Mardin Artuklu Üniversitesi Rektör Yardımcısı ve Yaşayan Diller Enstitüsü Müdürü Prof. Kadri Yıldırım, Milli Eğitim Bakanı Nabi Avcı'yla Kürtçe seçmeli ders için öğretmen adaylarının statüsüyle ilgili bir görüşme gerçekleştirdiklerini belirtti. Yıldırım, enstitünün ilk mezunları için Avcı'nın "maaşlı ancak kadrosuz bir ara formül" önerdiğini söyledi.
"Gelecek sene kesin bir çözüm bulunmazsa bakanlığın önünde öğretmen adaylarıyla çadır kuracağını" belirten Prof. Yıldırım'ın Hürriyet'ten Cansu Çamlıbel'e verdiği söyleşinin ilgili kısmı şöyle:
Geçen hafta mezun ettiğiniz öğretmen adaylarına Milli Eğitim Bakanı Nabi Avcı’dan teminat ilettiniz. Avcı ile görüşmenizde neler konuşuldu?
İktidar partisinden ve muhalefetten birer parlamenteri yanıma alarak Bakan Nabi Avcı’yı ziyarete gittim. 20 dakika niyetiyle gittik ama iki saat sürdü. Orada kendisine izah ettik, ders ücretine karşı öğretmenlik kabul edilemez. Doğrudur, hiçbir seçmeli ders için kadro yok ama Kürtçe dersinin bir istisnai durumu var. Her caminin imamını Kuran-ı Kerim dersine sokabilirsin. Ama Kürtçe dersine herkesi sokamazsın. Bu kabul edilebilir bir tavır değil. Böyle giderse bu ders için öğretmen bulamayacağız. Eğer iki kuruş ders ücretinde ısrar edilirse bu talep sıfıra iner. Size de çok tepki doğar, bize de doğar dedim. Bu tepkileri göğüsleyebilecekseniz tamam, yoksa bir formül bulun. Talim Terbiye Kurulu Başkanı da oradaydı ve bir formül üzerinde konuşuldu. Şu formül önerildi; bu sene tercih edenlerin sayısı belli olsun, biz de istatistikler son haliyle elimize geçtiği zaman sizin mezun edeceğiniz öğretmen adaylarını Milli Eğitim müdürlüklerinin emrine vereceğiz. Onlar da Kürtçeyi tercih eden okullara bunları maaşlı olarak dağıtsınlar. Maaşlı olacak ama kadro olmayacak.

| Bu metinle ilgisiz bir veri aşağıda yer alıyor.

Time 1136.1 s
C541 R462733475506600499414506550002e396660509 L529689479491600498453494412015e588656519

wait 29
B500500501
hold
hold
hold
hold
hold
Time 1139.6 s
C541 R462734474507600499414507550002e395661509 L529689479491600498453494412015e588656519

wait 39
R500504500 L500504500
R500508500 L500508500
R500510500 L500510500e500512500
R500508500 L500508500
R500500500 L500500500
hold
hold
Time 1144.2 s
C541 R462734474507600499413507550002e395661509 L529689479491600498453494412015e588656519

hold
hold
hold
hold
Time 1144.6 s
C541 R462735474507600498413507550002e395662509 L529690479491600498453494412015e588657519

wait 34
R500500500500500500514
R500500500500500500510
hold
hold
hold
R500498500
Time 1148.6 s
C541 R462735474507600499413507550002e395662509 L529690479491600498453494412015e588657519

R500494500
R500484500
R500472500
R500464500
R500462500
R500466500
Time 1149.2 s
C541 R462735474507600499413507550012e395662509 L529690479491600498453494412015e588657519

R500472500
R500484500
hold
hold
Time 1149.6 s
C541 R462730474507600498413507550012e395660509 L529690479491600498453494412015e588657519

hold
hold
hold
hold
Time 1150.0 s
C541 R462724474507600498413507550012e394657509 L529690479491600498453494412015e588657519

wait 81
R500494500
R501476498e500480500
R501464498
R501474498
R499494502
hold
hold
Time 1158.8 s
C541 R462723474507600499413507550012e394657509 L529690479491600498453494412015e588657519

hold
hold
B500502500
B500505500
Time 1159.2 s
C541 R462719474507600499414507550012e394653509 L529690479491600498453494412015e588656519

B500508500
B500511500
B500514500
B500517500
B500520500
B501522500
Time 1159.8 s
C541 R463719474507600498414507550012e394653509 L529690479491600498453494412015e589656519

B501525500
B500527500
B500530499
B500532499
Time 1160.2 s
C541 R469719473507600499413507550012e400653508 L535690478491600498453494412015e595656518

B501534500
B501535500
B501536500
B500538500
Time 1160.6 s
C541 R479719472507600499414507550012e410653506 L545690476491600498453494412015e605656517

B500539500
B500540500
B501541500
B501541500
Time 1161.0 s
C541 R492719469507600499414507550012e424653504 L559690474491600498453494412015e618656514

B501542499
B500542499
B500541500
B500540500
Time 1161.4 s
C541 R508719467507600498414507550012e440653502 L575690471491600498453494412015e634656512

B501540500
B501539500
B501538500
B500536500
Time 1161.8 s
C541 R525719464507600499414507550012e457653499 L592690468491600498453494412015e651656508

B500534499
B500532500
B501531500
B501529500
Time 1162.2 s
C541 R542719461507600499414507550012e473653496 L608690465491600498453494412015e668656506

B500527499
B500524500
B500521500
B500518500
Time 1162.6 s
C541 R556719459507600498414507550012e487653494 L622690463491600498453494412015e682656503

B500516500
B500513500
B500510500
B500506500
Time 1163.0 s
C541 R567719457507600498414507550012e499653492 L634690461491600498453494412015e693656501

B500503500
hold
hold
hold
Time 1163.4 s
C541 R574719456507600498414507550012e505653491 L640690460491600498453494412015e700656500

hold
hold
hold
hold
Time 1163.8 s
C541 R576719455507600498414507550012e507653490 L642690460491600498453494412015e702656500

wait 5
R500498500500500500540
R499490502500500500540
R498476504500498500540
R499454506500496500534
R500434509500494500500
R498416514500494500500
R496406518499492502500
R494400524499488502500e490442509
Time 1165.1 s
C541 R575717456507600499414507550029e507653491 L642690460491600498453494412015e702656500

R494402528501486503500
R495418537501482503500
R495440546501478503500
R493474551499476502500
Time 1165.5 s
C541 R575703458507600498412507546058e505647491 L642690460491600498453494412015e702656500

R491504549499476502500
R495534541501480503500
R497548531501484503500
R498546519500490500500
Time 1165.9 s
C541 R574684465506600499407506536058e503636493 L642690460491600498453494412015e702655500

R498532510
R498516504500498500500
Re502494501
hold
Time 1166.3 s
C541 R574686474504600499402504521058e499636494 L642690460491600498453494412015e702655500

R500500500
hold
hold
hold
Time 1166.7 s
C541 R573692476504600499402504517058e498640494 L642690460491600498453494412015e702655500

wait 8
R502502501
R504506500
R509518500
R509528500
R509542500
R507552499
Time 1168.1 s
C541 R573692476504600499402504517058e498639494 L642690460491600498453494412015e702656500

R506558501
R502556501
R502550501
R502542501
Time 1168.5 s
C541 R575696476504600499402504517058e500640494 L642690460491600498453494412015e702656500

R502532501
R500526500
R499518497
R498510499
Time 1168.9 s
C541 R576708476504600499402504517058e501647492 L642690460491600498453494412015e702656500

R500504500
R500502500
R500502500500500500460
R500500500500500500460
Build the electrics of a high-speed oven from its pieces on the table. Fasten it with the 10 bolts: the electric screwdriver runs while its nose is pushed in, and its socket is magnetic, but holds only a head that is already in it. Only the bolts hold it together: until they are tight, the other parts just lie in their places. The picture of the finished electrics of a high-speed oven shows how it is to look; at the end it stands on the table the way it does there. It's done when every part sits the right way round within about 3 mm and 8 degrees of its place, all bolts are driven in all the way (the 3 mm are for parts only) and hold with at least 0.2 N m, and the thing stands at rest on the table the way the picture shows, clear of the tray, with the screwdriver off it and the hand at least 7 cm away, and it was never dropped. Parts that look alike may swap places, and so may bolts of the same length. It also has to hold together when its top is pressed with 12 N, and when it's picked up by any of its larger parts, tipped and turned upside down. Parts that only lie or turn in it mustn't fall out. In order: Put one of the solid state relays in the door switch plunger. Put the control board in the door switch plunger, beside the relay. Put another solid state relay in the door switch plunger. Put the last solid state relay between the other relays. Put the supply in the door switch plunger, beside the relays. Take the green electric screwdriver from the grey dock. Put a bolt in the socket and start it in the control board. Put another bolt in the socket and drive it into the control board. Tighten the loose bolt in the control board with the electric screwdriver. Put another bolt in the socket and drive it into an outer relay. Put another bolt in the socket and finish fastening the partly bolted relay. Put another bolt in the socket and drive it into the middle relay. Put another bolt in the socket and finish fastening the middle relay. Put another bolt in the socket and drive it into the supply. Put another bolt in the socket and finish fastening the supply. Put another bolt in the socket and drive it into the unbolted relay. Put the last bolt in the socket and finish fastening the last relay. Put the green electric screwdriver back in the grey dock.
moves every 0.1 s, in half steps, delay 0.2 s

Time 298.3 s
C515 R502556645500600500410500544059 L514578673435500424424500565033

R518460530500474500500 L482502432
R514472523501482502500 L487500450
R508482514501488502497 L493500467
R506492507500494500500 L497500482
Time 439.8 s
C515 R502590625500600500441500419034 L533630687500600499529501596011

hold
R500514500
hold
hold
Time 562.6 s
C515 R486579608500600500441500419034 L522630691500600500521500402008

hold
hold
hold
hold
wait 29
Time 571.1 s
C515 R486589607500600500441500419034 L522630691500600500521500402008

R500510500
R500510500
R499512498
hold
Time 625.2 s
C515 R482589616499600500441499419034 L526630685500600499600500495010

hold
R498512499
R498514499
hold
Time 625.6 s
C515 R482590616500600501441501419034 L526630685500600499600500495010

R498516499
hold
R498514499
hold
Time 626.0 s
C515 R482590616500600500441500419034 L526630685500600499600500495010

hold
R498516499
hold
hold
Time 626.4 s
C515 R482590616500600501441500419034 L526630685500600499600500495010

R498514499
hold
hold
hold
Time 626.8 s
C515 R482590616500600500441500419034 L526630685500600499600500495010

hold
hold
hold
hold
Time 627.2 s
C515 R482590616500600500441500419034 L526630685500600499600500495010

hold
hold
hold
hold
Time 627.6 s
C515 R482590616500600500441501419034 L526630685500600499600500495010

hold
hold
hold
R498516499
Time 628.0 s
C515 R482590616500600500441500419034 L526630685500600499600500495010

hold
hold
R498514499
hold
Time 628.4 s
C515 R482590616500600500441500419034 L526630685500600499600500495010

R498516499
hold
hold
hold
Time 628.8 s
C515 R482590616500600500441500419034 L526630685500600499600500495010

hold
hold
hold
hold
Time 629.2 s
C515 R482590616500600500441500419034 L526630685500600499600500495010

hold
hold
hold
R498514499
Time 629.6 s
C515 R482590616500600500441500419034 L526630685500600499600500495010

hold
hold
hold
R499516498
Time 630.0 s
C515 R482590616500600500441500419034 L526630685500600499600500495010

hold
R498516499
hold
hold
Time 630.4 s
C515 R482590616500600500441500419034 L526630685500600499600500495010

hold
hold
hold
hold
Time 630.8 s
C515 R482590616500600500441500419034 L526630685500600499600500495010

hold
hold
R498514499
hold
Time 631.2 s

Konuştuğum mezunlar bu formüle de tepkili. Siz neden uygun buldunuz?
Bakan haklıdır, çünkü şu anki mevzuatta kadro yok. Bu sözü verdiler. Eylülde adaylarımızı maaşlı olarak istihdam edecekler. Bu da bütün seçmeli dersler arasında Kürtçeye bir istisna olarak sağlanacak. Bir ara formül olarak bu yıl böyle yapılabilir. Ancak gelecek yıl kesin çözüm bulmak gerekecek. Bir merkez kadro oluşturulabilir, o merkez kadro her yıl bir yere gönderilebilir. Bu o kadar zor bir şey değil. Ama benim endişem bu yıl için verilen aylıklı, maaşlı istihdam formülünün bile işlemeyeceği ki, o zaman çok kötü olur.
Kötü olur derken?
Ben tasımı tarağımı toplayıp, çadırımı da hazırlayıp öğrencilerle birlikte Bakanlığın önüne gideceğim. Artık ikinci bir Gezi Parkı mı olur bilemiyorum, ama gidip orada kamp kuracağım.